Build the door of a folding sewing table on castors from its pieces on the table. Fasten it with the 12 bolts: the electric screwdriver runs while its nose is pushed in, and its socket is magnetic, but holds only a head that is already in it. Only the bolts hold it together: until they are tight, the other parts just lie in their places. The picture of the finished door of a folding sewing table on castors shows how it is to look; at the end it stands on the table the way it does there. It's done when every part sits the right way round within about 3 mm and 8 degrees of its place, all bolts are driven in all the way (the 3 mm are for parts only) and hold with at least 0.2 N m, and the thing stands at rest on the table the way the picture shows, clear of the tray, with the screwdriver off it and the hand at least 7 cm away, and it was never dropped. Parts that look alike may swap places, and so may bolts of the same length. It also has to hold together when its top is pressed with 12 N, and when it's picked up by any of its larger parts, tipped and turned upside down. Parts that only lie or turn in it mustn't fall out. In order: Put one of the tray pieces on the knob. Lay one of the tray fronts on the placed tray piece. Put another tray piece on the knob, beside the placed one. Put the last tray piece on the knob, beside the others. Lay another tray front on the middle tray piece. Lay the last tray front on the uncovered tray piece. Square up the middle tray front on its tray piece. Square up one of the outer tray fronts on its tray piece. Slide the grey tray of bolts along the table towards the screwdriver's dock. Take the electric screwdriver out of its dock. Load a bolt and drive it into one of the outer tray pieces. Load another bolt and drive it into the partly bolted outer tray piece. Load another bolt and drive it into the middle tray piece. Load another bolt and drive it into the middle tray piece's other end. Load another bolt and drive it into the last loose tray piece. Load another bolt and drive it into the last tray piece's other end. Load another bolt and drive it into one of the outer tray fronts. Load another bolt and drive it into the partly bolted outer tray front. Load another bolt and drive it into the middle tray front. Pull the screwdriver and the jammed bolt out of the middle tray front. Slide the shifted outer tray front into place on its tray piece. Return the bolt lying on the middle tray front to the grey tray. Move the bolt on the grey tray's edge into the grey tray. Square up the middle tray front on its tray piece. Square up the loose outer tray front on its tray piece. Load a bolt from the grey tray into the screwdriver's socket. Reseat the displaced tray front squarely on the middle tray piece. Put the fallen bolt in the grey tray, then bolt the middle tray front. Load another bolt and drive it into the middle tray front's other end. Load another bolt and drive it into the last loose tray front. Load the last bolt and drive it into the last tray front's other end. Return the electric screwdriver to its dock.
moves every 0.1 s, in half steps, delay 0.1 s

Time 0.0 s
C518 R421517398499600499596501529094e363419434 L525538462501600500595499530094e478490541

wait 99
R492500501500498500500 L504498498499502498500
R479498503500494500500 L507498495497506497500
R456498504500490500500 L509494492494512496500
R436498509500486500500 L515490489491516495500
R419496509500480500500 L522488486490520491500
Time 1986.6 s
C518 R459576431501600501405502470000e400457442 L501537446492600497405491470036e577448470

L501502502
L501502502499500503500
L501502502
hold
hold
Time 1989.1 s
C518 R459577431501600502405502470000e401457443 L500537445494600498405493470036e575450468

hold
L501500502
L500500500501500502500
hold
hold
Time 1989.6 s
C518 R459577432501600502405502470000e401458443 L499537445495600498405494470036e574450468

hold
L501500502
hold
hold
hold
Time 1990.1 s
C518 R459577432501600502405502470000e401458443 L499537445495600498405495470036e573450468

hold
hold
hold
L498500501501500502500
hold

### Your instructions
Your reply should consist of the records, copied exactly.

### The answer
Build the door of a folding sewing table on castors from its pieces on the table. Fasten it with the 12 bolts: the electric screwdriver runs while its nose is pushed in, and its socket is magnetic, but holds only a head that is already in it. Only the bolts hold it together: until they are tight, the other parts just lie in their places. The picture of the finished door of a folding sewing table on castors shows how it is to look; at the end it stands on the table the way it does there. It's done when every part sits the right way round within about 3 mm and 8 degrees of its place, all bolts are driven in all the way (the 3 mm are for parts only) and hold with at least 0.2 N m, and the thing stands at rest on the table the way the picture shows, clear of the tray, with the screwdriver off it and the hand at least 7 cm away, and it was never dropped. Parts that look alike may swap places, and so may bolts of the same length. It also has to hold together when its top is pressed with 12 N, and when it's picked up by any of its larger parts, tipped and turned upside down. Parts that only lie or turn in it mustn't fall out. In order: Put one of the tray pieces on the knob. Lay one of the tray fronts on the placed tray piece. Put another tray piece on the knob, beside the placed one. Put the last tray piece on the knob, beside the others. Lay another tray front on the middle tray piece. Lay the last tray front on the uncovered tray piece. Square up the middle tray front on its tray piece. Square up one of the outer tray fronts on its tray piece. Slide the grey tray of bolts along the table towards the screwdriver's dock. Take the electric screwdriver out of its dock. Load a bolt and drive it into one of the outer tray pieces. Load another bolt and drive it into the partly bolted outer tray piece. Load another bolt and drive it into the middle tray piece. Load another bolt and drive it into the middle tray piece's other end. Load another bolt and drive it into the last loose tray piece. Load another bolt and drive it into the last tray piece's other end. Load another bolt and drive it into one of the outer tray fronts. Load another bolt and drive it into the partly bolted outer tray front. Load another bolt and drive it into the middle tray front. Pull the screwdriver and the jammed bolt out of the middle tray front. Slide the shifted outer tray front into place on its tray piece. Return the bolt lying on the middle tray front to the grey tray. Move the bolt on the grey tray's edge into the grey tray. Square up the middle tray front on its tray piece. Square up the loose outer tray front on its tray piece. Load a bolt from the grey tray into the screwdriver's socket. Reseat the displaced tray front squarely on the middle tray piece. Put the fallen bolt in the grey tray, then bolt the middle tray front. Load another bolt and drive it into the middle tray front's other end. Load another bolt and drive it into the last loose tray front. Load the last bolt and drive it into the last tray front's other end. Return the electric screwdriver to its dock.
moves every 0.1 s, in half steps, delay 0.1 s

Time 0.0 s
C518 R421517398499600499596501529094e363419434 L525538462501600500595499530094e478490541

wait 99
R492500501500498500500 L504498498499502498500
R479498503500494500500 L507498495497506497500
R456498504500490500500 L509494492494512496500
R436498509500486500500 L515490489491516495500
R419496509500480500500 L522488486490520491500
Time 1986.6 s
C518 R459576431501600501405502470000e400457442 L501537446492600497405491470036e577448470

L501502502
L501502502499500503500
L501502502
hold
hold
Time 1989.1 s
C518 R459577431501600502405502470000e401457443 L500537445494600498405493470036e575450468

hold
L501500502
L500500500501500502500
hold
hold
Time 1989.6 s
C518 R459577432501600502405502470000e401458443 L499537445495600498405494470036e574450468

hold
L501500502
hold
hold
hold
Time 1990.1 s
C518 R459577432501600502405502470000e401458443 L499537445495600498405495470036e573450468

hold
hold
hold
L498500501501500502500
hold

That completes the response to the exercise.